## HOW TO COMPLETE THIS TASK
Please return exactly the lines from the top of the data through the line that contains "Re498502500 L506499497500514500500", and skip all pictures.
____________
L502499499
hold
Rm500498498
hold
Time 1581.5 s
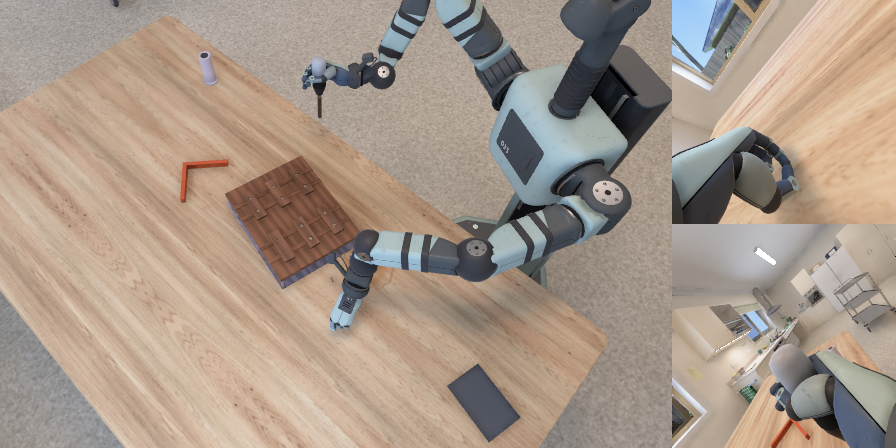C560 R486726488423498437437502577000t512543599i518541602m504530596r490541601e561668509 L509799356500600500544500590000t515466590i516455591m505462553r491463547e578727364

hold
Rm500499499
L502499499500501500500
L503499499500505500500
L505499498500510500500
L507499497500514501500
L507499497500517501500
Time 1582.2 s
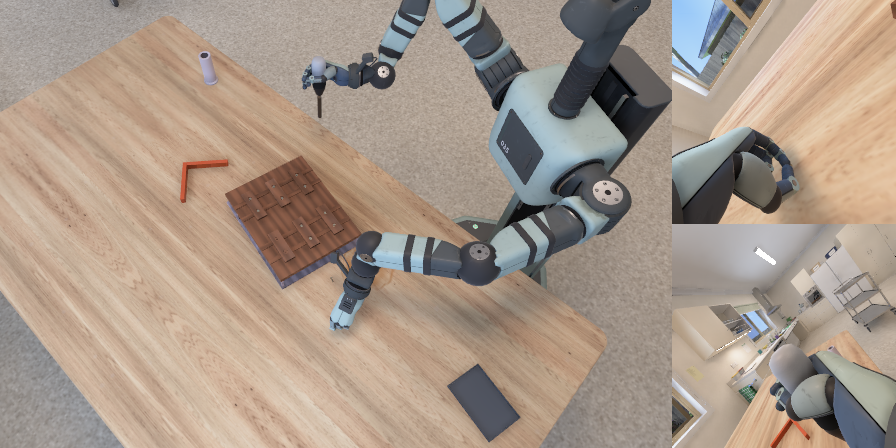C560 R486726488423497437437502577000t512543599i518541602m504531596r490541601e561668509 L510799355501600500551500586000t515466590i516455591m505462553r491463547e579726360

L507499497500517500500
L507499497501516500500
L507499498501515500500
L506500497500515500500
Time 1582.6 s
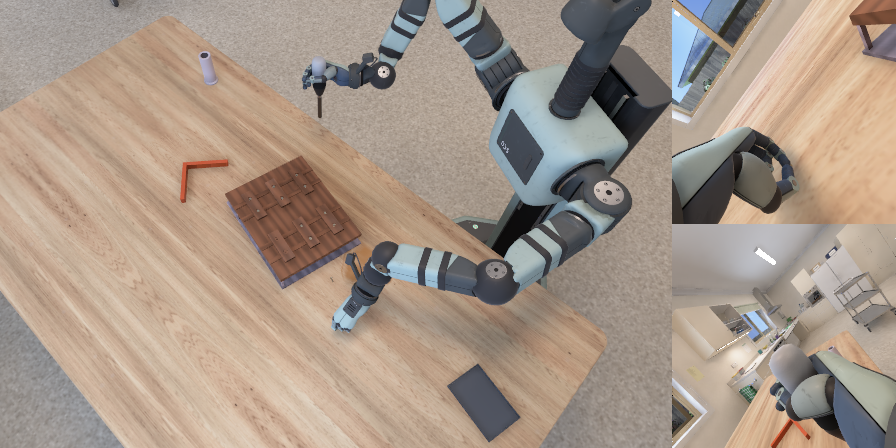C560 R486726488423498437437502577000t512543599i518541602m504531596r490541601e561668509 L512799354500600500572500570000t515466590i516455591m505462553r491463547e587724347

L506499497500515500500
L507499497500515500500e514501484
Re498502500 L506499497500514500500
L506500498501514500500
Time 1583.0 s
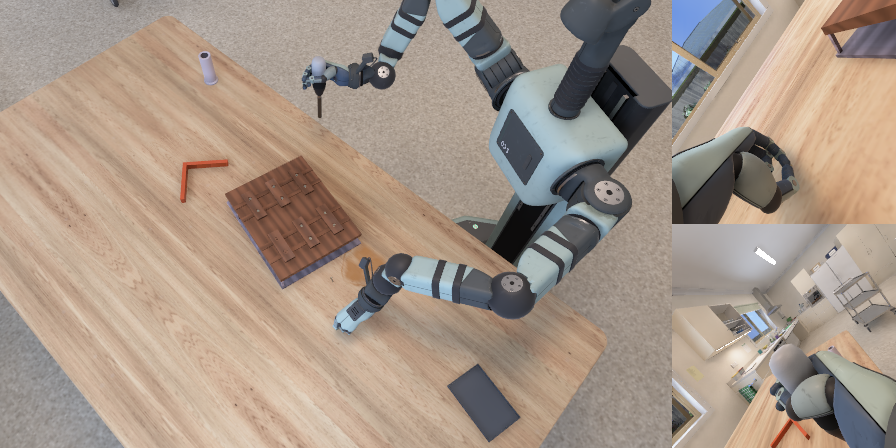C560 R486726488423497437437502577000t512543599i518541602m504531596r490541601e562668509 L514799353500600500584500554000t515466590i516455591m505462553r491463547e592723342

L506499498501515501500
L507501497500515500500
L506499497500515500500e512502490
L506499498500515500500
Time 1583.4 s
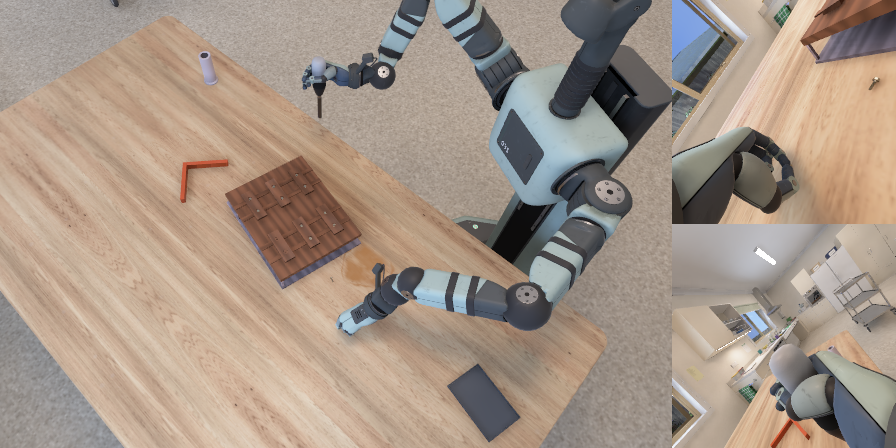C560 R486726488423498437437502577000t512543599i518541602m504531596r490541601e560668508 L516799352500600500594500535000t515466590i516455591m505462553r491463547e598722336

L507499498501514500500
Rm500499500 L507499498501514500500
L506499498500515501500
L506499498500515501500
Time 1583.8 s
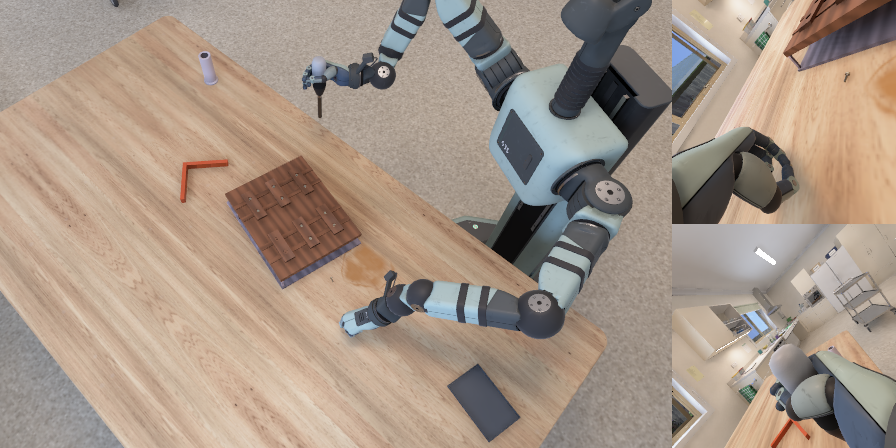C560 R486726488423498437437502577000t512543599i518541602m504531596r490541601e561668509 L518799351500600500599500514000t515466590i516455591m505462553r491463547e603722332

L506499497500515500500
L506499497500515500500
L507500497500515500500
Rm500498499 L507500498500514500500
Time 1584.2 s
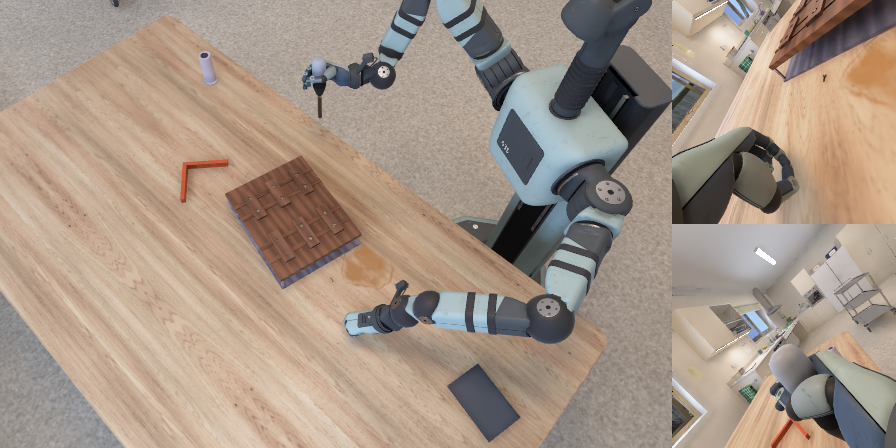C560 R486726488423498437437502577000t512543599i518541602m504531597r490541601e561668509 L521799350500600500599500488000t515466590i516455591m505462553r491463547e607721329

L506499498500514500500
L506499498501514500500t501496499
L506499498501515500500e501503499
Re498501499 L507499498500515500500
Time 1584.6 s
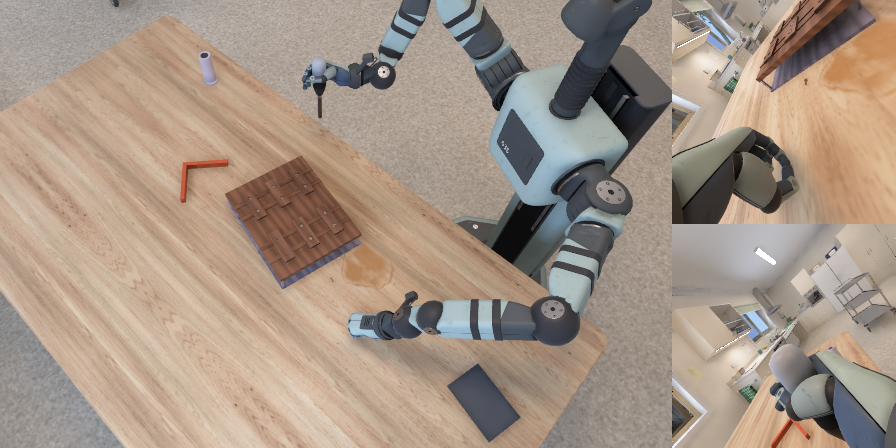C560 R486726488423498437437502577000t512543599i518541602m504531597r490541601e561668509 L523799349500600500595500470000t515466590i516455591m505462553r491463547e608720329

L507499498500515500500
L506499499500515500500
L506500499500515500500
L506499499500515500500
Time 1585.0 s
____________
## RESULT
L502499499
hold
Rm500498498
hold
Time 1581.5 s
C560 R486726488423498437437502577000t512543599i518541602m504530596r490541601e561668509 L509799356500600500544500590000t515466590i516455591m505462553r491463547e578727364

hold
Rm500499499
L502499499500501500500
L503499499500505500500
L505499498500510500500
L507499497500514501500
L507499497500517501500
Time 1582.2 s
C560 R486726488423497437437502577000t512543599i518541602m504531596r490541601e561668509 L510799355501600500551500586000t515466590i516455591m505462553r491463547e579726360

L507499497500517500500
L507499497501516500500
L507499498501515500500
L506500497500515500500
Time 1582.6 s
C560 R486726488423498437437502577000t512543599i518541602m504531596r490541601e561668509 L512799354500600500572500570000t515466590i516455591m505462553r491463547e587724347

L506499497500515500500
L507499497500515500500e514501484
Re498502500 L506499497500514500500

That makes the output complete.